In this paper Gojko Bezovan compares role and impact of the third sector in transformative process in Slovenia, the Czech Republic and Croatia. From the very beginning, civil society initiatives were playing an important role in the changes which have happened in post-socialist countries. Path dependency was playing a decisive role in the regulation, development and achievements of civil society and in the emergence of third sector development and its impact. In the 1990s Slovenian, Croatian and Czech societies were in different positions with the dissolution of the former states of Yugoslavia and Czechoslovakia. Croatian and to a lesser extent Slovenian development was marked by the war, which made a long-lasting impact in society.

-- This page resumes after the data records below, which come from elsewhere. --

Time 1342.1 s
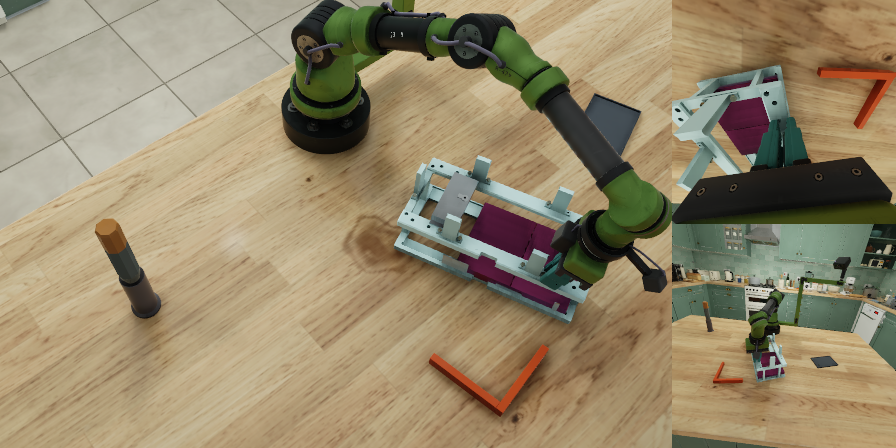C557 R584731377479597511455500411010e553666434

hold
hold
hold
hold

Bezovan conceptualises civil society organisations as a part of civic engagement of citizens, more involved in
advocacy, while third sector organisations act as social entrepreneurs, income generators and providers of social services. The role of third sector organisations in these societies is more or less similar. Comparative empirical evidence gives an insight in the role of TSOs in social policy and into sector development.

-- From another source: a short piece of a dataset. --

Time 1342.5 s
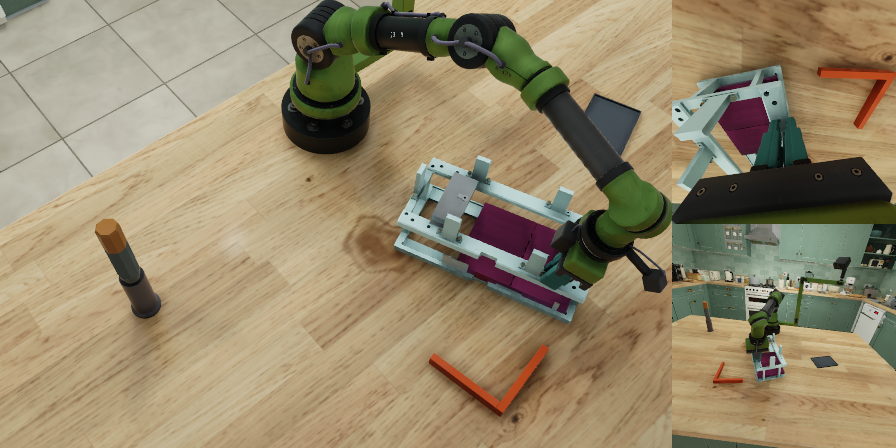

In the first part of the paper there is an analysis of public discourses and first empirical evidence on civil society development from the end of 1980s and in 1990s in three countries before exploring how civic and advocacy organisations contributed to political openness for third sector development; to what extent such organisations are involved in hearings, public commissions and other policy making bodies; and reviewing empirical evidence of the impact of TSOs providing social services.